AccessFilterPlugin's have one of the simplest APIs in MagicStats:

class {classname} : public PluginTemplate<AccessFilterPlugin,{classname}> {
public:
  {classname}(int &CreateError);
  static unsigned int GetCurrentVersion();
  static const char *GetPluginName();
  // Override this method if your AccessFilter takes arguments...
  virtual int Initialize(const VTListExp *Params);
  // The Filter method does the actual filtering for each Access.  If it 
  //   returns a true value, the access is discarded.
  virtual int FilterAccess(AccessFormatPlugin &A);
};

Example AccessFilterPlugin:

...because it is so short, here is a complete example of an AccessFilterPlugin (the UnescapeURL plugin):
//  AFUnEscapeURL Class:
//
//    This class provides the UnescapeURL plugin that is used to remove the 
//  escape codes from the URL that the browser references.
//
class AFUnEscapeURL : public PluginTemplate<AccessFilterPlugin,AFUnEscapeURL> {
public:
  inline AFUnEscapeURL(int &CE) { CE = 0; }
  inline static unsigned int GetCurrentVersion() {
    return 100;                       // Version 1.00
  }
  inline static const char *GetPluginName() {
    return "UnEscapeURL";
  }
  // The Filter method does the actual filtering for each Access.  If it 
  //   returns a true value, the access is discarded.
  virtual int FilterAccess(AccessFormatPlugin &A) {
    String &URL = A.GetURL();
    int i, j = 0, Len = URL.Length();
    for (i = 0; i < Len; i++) {
      if (URL[i] == '%') {
        URL[i] = 16*String::Hex2Int(URL[i+1]) + String::Hex2Int(URL[i+2]);
        i += 2;
      } else if (URL[i] == '+') {
        URL[j] = ' ';
      } else {
        URL[j] = URL[i];
      }
      j++;
    }
    URL.Left(j);   // Trim URL to shortened length...
    return 0;
  }
};
INIT_PLUGIN(AFUnEscapeURL);
//
// End of plugin
Although simple, this plugin illustrates a number of important points of the plugin system. Lets run through how it works...

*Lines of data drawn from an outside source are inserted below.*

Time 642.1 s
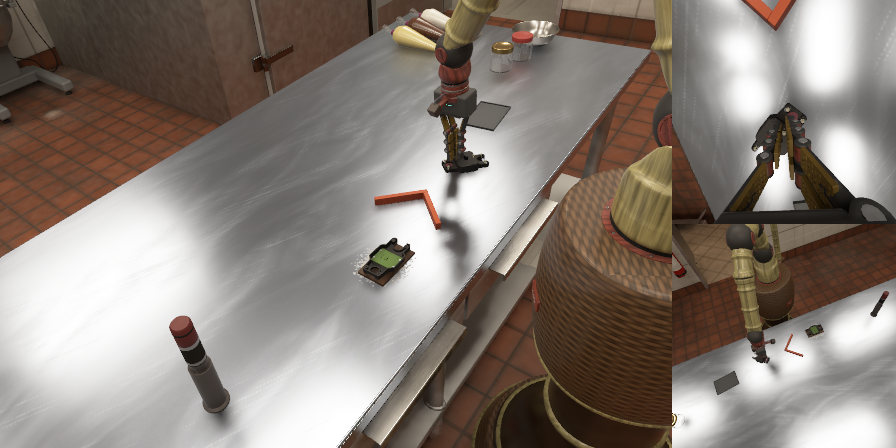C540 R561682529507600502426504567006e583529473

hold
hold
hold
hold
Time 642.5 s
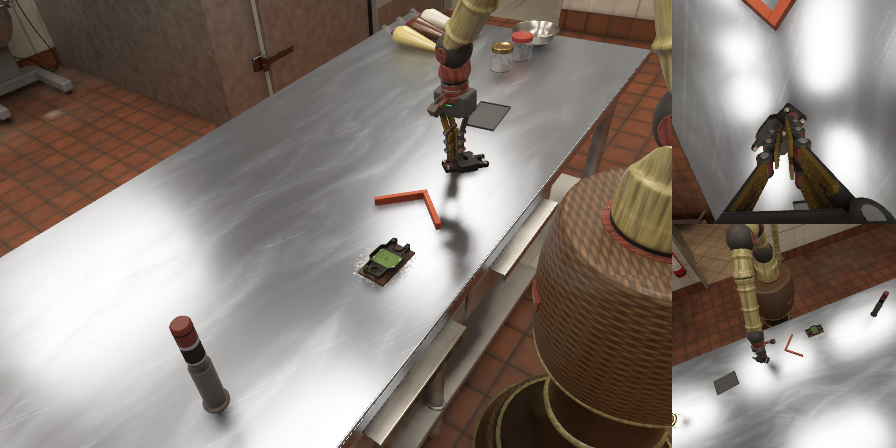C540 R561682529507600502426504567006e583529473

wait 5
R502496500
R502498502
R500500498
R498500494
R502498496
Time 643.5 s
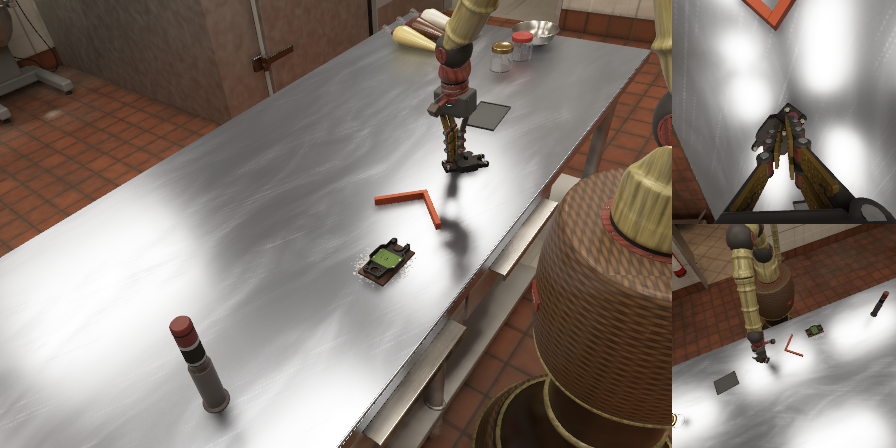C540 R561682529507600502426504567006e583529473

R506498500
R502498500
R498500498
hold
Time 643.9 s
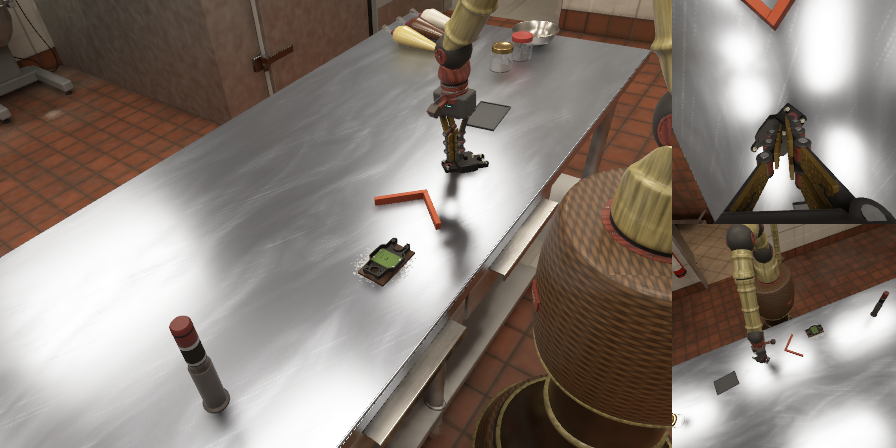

The constructor is a really simple function that has no state to initialize. Because it can't fail, it simply sets the CreateError argument to false, to indicate that an error has not occurred.

The GetCurrentVersion method simply returns the constant version number. In this case, 100, which represents version 1.00.

The GetPluginName method returns the name of the plugin. This too is a constant, which it simply returns.

The FilterAccess method does the all of the hard work. It actually goes through scanning for '%' characters (which are mapped to the character specified in hex numbers after it) and '+' characters (which are mapped to spaces)... transforming the URL in place. When the end of the string is reached, the result string is truncated, because it is now strictly ≤ its original length.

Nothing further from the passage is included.